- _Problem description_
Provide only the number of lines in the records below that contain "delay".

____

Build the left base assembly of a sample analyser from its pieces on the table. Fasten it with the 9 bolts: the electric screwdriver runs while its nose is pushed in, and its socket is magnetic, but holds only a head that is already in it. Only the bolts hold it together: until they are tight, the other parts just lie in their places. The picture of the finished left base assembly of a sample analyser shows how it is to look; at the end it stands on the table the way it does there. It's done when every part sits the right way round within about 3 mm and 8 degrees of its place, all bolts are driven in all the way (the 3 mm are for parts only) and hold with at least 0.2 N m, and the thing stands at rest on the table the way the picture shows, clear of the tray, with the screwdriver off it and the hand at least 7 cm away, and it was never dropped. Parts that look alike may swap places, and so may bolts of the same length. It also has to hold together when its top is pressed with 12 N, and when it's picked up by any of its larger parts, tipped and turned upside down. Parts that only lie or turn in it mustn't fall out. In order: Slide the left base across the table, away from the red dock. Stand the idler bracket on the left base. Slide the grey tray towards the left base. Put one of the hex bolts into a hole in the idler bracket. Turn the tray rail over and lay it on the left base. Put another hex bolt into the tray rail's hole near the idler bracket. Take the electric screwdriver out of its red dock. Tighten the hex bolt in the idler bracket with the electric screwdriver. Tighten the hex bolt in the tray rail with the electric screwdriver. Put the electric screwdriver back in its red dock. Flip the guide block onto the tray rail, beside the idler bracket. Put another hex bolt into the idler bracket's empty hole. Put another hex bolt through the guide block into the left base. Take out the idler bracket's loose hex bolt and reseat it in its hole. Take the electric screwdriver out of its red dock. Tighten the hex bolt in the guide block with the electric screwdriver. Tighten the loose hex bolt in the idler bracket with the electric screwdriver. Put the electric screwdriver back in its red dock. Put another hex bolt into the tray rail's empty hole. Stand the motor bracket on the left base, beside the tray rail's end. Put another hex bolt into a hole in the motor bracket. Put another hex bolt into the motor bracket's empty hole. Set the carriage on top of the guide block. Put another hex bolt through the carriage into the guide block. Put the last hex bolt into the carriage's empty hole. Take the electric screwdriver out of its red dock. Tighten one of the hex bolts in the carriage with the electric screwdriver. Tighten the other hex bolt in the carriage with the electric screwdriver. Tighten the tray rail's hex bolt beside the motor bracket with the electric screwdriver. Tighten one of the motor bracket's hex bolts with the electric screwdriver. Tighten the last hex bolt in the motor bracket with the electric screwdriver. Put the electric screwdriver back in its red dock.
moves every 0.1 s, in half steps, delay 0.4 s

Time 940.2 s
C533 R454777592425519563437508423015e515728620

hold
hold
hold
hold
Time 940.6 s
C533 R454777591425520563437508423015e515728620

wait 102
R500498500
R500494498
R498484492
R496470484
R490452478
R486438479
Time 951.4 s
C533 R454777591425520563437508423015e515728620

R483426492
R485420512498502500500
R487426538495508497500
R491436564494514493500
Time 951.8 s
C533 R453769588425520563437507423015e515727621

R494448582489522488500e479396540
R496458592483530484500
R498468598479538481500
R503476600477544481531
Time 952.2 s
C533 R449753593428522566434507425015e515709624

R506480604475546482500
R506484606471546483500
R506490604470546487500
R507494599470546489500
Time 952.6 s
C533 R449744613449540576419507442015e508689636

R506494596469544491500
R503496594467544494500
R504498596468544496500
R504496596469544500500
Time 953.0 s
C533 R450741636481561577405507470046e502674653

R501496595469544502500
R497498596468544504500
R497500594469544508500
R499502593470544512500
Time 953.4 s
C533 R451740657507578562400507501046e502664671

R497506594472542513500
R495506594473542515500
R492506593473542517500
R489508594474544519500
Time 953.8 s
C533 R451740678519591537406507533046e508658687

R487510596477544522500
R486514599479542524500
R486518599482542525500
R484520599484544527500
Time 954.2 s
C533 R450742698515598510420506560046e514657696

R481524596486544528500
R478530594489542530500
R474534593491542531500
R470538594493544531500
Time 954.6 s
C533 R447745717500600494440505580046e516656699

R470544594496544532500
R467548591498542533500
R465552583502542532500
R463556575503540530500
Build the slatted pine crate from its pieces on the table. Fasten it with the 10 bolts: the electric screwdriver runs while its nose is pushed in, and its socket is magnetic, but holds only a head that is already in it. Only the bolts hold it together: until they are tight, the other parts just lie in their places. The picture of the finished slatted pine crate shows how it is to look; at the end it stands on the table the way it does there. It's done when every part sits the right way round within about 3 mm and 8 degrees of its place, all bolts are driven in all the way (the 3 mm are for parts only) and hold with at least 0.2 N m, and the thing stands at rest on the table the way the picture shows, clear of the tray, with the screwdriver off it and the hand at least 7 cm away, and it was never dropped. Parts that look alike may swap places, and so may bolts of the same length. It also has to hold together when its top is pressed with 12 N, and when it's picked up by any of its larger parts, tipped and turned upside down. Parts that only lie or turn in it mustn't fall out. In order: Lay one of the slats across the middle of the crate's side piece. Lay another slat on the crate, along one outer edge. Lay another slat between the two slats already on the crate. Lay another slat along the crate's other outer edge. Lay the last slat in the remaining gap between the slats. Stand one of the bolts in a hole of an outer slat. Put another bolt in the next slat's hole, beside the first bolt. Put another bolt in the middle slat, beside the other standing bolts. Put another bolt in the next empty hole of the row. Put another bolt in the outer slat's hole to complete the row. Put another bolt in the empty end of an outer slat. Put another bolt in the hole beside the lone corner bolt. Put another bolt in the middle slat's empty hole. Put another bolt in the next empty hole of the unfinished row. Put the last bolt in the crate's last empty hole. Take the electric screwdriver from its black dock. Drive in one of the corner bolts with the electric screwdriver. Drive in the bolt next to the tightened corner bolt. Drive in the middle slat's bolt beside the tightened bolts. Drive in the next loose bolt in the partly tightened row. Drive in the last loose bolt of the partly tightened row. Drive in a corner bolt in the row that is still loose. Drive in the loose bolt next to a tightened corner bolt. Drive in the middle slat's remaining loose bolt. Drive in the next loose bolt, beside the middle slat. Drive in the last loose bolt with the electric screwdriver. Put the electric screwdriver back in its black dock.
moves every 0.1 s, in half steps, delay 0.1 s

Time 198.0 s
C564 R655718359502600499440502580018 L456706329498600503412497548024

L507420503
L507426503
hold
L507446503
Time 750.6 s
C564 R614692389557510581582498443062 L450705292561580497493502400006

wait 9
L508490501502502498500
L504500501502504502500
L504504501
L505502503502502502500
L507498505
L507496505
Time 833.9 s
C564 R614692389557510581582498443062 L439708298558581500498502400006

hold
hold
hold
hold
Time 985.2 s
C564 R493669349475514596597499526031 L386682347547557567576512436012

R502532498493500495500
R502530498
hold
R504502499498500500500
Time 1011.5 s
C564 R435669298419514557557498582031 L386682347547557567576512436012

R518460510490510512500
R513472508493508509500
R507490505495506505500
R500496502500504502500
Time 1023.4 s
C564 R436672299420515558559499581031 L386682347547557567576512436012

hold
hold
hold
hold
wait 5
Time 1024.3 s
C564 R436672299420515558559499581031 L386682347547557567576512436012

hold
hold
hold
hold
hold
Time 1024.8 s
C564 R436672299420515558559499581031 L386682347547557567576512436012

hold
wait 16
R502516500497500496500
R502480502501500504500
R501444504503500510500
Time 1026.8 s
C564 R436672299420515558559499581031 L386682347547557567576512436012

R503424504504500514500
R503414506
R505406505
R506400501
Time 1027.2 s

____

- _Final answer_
2